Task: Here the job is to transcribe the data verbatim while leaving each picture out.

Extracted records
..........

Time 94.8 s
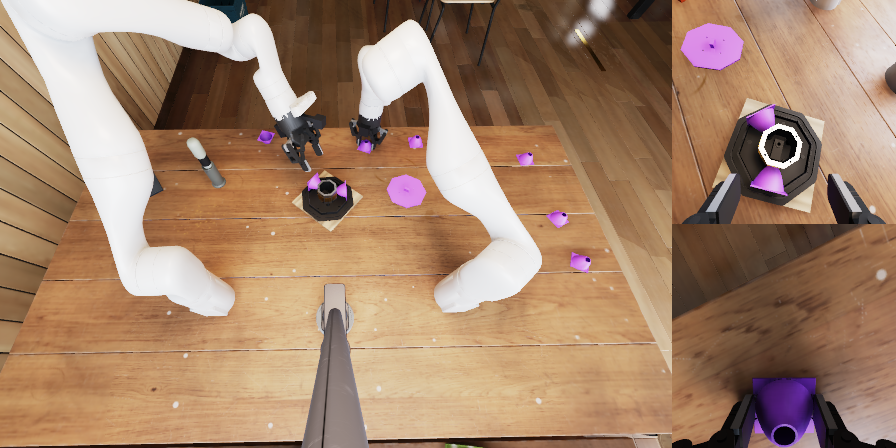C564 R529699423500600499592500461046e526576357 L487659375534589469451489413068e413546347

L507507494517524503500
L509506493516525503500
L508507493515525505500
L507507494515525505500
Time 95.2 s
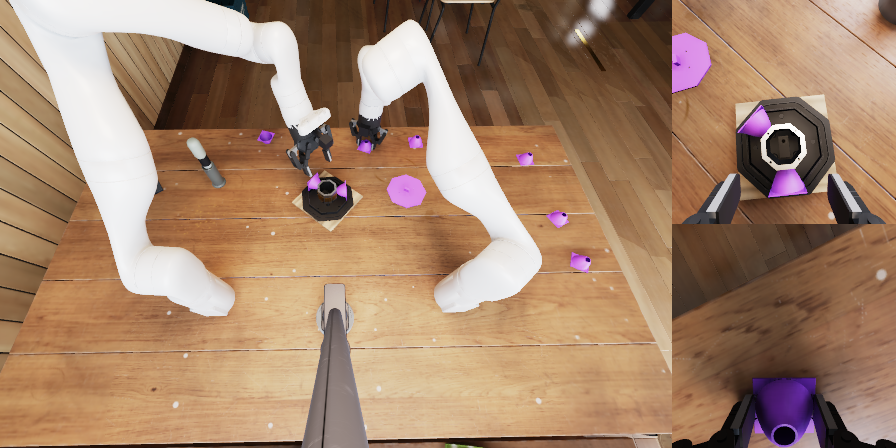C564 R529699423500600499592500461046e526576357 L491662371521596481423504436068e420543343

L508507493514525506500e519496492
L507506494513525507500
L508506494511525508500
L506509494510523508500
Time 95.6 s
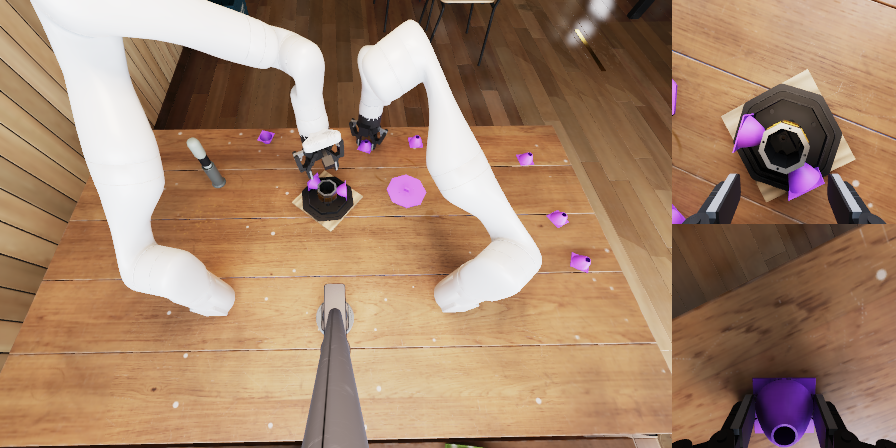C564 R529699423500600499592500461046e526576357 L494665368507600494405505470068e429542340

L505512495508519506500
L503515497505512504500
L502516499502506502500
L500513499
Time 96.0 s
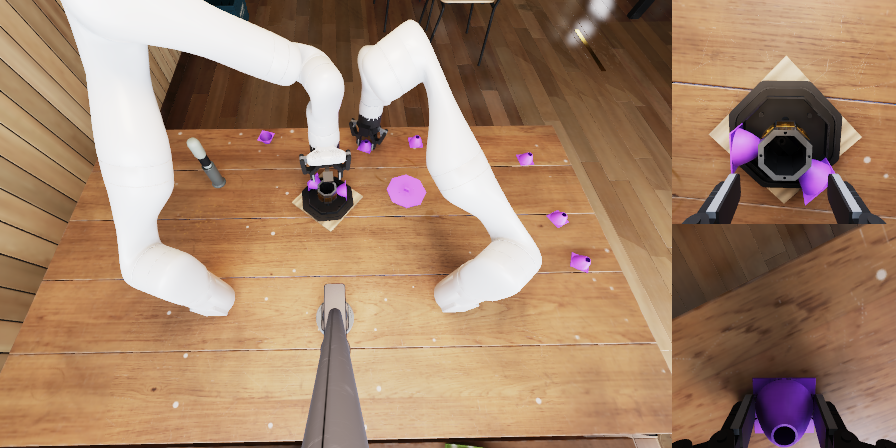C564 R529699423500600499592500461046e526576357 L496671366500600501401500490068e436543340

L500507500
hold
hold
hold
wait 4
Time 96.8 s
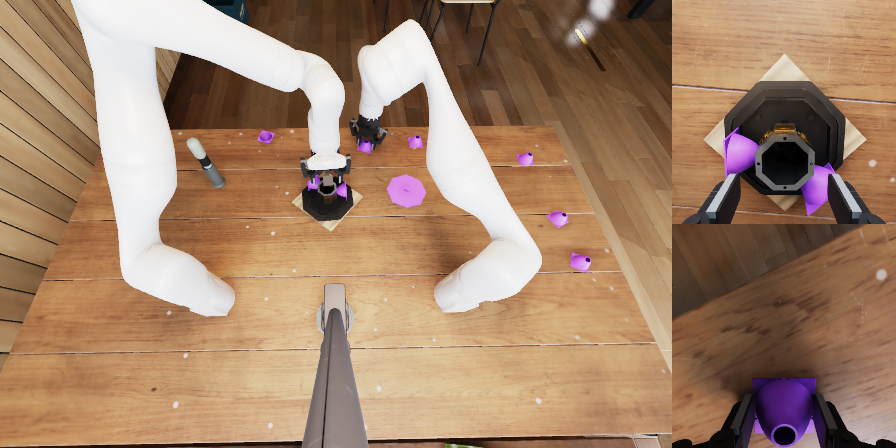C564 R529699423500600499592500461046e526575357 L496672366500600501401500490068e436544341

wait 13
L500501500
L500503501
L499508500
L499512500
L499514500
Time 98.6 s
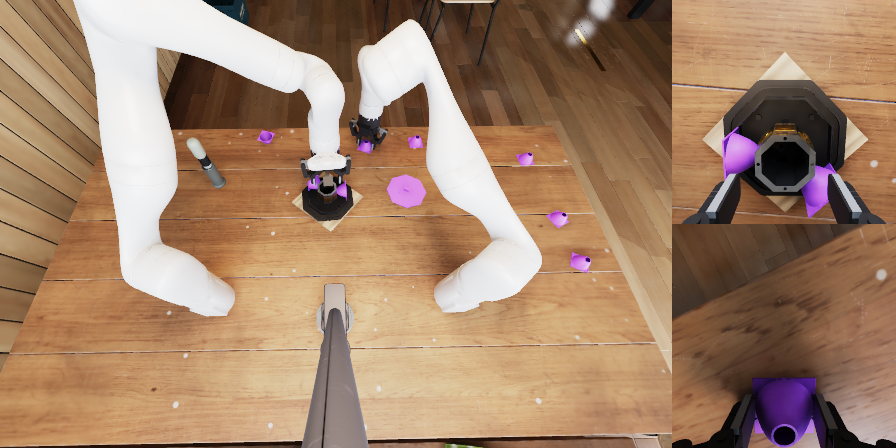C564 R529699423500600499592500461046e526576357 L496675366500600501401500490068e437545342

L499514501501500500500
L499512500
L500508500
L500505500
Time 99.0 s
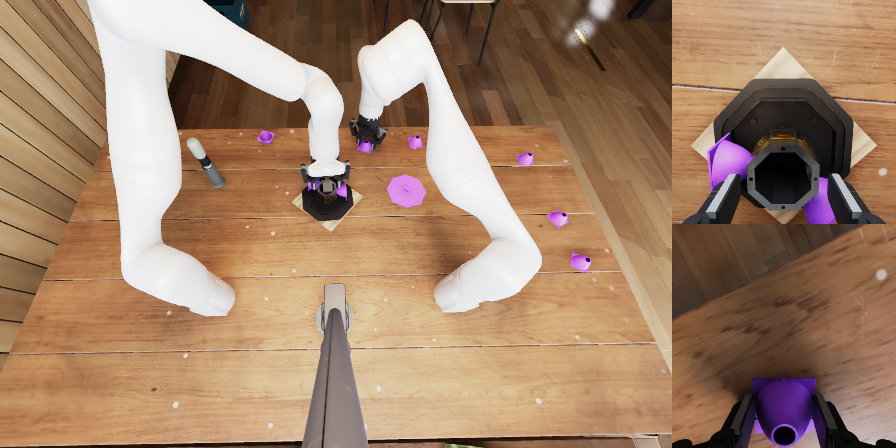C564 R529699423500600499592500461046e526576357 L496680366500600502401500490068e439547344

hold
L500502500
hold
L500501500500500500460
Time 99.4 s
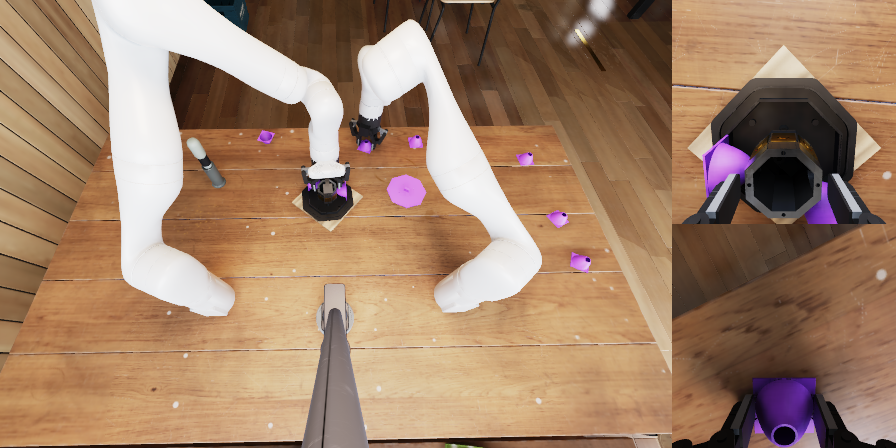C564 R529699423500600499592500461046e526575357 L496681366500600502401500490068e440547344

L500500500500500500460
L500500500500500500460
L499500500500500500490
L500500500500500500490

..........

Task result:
Time 94.8 s
C564 R529699423500600499592500461046e526576357 L487659375534589469451489413068e413546347

L507507494517524503500
L509506493516525503500
L508507493515525505500
L507507494515525505500
Time 95.2 s
C564 R529699423500600499592500461046e526576357 L491662371521596481423504436068e420543343

L508507493514525506500e519496492
L507506494513525507500
L508506494511525508500
L506509494510523508500
Time 95.6 s
C564 R529699423500600499592500461046e526576357 L494665368507600494405505470068e429542340

L505512495508519506500
L503515497505512504500
L502516499502506502500
L500513499
Time 96.0 s
C564 R529699423500600499592500461046e526576357 L496671366500600501401500490068e436543340

L500507500
hold
hold
hold
wait 4
Time 96.8 s
C564 R529699423500600499592500461046e526575357 L496672366500600501401500490068e436544341

wait 13
L500501500
L500503501
L499508500
L499512500
L499514500
Time 98.6 s
C564 R529699423500600499592500461046e526576357 L496675366500600501401500490068e437545342

L499514501501500500500
L499512500
L500508500
L500505500
Time 99.0 s
C564 R529699423500600499592500461046e526576357 L496680366500600502401500490068e439547344

hold
L500502500
hold
L500501500500500500460
Time 99.4 s
C564 R529699423500600499592500461046e526575357 L496681366500600502401500490068e440547344

L500500500500500500460
L500500500500500500460
L499500500500500500490
L500500500500500500490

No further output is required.